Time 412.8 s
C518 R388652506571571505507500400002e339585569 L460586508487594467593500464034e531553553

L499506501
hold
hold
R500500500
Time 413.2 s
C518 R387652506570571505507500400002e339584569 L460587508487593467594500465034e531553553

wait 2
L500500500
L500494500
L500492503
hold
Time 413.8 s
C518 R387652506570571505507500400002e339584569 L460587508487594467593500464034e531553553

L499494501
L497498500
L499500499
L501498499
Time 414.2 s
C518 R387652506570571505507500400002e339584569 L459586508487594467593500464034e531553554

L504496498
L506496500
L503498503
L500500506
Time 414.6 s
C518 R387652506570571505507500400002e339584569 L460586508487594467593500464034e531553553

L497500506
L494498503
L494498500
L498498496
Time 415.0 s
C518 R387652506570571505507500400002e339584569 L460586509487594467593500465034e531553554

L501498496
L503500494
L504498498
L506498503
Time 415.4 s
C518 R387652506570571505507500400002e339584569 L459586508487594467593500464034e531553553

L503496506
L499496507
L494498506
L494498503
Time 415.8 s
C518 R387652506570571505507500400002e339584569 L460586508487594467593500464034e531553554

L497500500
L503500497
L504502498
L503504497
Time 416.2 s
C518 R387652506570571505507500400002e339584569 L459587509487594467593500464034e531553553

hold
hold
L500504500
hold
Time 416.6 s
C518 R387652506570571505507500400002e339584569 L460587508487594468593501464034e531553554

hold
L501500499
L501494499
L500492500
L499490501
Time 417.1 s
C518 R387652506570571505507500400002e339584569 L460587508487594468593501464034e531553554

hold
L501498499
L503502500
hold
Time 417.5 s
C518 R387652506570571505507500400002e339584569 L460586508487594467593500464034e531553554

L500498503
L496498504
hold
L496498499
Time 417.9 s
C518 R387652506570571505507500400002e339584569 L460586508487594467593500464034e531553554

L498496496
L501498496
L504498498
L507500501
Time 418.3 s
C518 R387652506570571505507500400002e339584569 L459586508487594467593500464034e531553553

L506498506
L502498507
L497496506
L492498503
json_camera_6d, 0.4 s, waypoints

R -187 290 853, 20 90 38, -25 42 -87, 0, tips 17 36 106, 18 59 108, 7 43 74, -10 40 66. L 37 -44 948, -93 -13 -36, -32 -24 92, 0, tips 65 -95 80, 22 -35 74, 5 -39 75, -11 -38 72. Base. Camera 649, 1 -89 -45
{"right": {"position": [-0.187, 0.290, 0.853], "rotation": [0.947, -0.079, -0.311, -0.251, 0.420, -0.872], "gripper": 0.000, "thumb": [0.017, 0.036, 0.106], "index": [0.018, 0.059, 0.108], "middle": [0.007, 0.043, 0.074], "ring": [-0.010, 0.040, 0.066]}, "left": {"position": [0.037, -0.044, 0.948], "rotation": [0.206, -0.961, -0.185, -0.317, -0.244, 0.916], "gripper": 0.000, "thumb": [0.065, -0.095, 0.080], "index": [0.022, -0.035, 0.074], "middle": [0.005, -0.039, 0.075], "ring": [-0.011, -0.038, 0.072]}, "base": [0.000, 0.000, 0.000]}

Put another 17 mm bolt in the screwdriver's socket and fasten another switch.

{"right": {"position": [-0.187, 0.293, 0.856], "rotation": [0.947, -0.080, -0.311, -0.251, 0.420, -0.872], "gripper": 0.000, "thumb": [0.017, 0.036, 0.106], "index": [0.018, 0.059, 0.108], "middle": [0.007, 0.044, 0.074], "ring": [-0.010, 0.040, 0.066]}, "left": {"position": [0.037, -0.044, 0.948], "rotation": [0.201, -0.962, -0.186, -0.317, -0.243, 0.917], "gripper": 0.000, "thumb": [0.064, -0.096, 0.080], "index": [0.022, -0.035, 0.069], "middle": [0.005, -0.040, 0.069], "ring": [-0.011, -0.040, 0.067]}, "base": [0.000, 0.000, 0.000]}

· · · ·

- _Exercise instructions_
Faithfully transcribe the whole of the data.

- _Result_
Time 412.8 s
C518 R388652506571571505507500400002e339585569 L460586508487594467593500464034e531553553

L499506501
hold
hold
R500500500
Time 413.2 s
C518 R387652506570571505507500400002e339584569 L460587508487593467594500465034e531553553

wait 2
L500500500
L500494500
L500492503
hold
Time 413.8 s
C518 R387652506570571505507500400002e339584569 L460587508487594467593500464034e531553553

L499494501
L497498500
L499500499
L501498499
Time 414.2 s
C518 R387652506570571505507500400002e339584569 L459586508487594467593500464034e531553554

L504496498
L506496500
L503498503
L500500506
Time 414.6 s
C518 R387652506570571505507500400002e339584569 L460586508487594467593500464034e531553553

L497500506
L494498503
L494498500
L498498496
Time 415.0 s
C518 R387652506570571505507500400002e339584569 L460586509487594467593500465034e531553554

L501498496
L503500494
L504498498
L506498503
Time 415.4 s
C518 R387652506570571505507500400002e339584569 L459586508487594467593500464034e531553553

L503496506
L499496507
L494498506
L494498503
Time 415.8 s
C518 R387652506570571505507500400002e339584569 L460586508487594467593500464034e531553554

L497500500
L503500497
L504502498
L503504497
Time 416.2 s
C518 R387652506570571505507500400002e339584569 L459587509487594467593500464034e531553553

hold
hold
L500504500
hold
Time 416.6 s
C518 R387652506570571505507500400002e339584569 L460587508487594468593501464034e531553554

hold
L501500499
L501494499
L500492500
L499490501
Time 417.1 s
C518 R387652506570571505507500400002e339584569 L460587508487594468593501464034e531553554

hold
L501498499
L503502500
hold
Time 417.5 s
C518 R387652506570571505507500400002e339584569 L460586508487594467593500464034e531553554

L500498503
L496498504
hold
L496498499
Time 417.9 s
C518 R387652506570571505507500400002e339584569 L460586508487594467593500464034e531553554

L498496496
L501498496
L504498498
L507500501
Time 418.3 s
C518 R387652506570571505507500400002e339584569 L459586508487594467593500464034e531553553

L506498506
L502498507
L497496506
L492498503
json_camera_6d, 0.4 s, waypoints

R -187 290 853, 20 90 38, -25 42 -87, 0, tips 17 36 106, 18 59 108, 7 43 74, -10 40 66. L 37 -44 948, -93 -13 -36, -32 -24 92, 0, tips 65 -95 80, 22 -35 74, 5 -39 75, -11 -38 72. Base. Camera 649, 1 -89 -45
{"right": {"position": [-0.187, 0.290, 0.853], "rotation": [0.947, -0.079, -0.311, -0.251, 0.420, -0.872], "gripper": 0.000, "thumb": [0.017, 0.036, 0.106], "index": [0.018, 0.059, 0.108], "middle": [0.007, 0.043, 0.074], "ring": [-0.010, 0.040, 0.066]}, "left": {"position": [0.037, -0.044, 0.948], "rotation": [0.206, -0.961, -0.185, -0.317, -0.244, 0.916], "gripper": 0.000, "thumb": [0.065, -0.095, 0.080], "index": [0.022, -0.035, 0.074], "middle": [0.005, -0.039, 0.075], "ring": [-0.011, -0.038, 0.072]}, "base": [0.000, 0.000, 0.000]}

Put another 17 mm bolt in the screwdriver's socket and fasten another switch.

{"right": {"position": [-0.187, 0.293, 0.856], "rotation": [0.947, -0.080, -0.311, -0.251, 0.420, -0.872], "gripper": 0.000, "thumb": [0.017, 0.036, 0.106], "index": [0.018, 0.059, 0.108], "middle": [0.007, 0.044, 0.074], "ring": [-0.010, 0.040, 0.066]}, "left": {"position": [0.037, -0.044, 0.948], "rotation": [0.201, -0.962, -0.186, -0.317, -0.243, 0.917], "gripper": 0.000, "thumb": [0.064, -0.096, 0.080], "index": [0.022, -0.035, 0.069], "middle": [0.005, -0.040, 0.069], "ring": [-0.011, -0.040, 0.067]}, "base": [0.000, 0.000, 0.000]}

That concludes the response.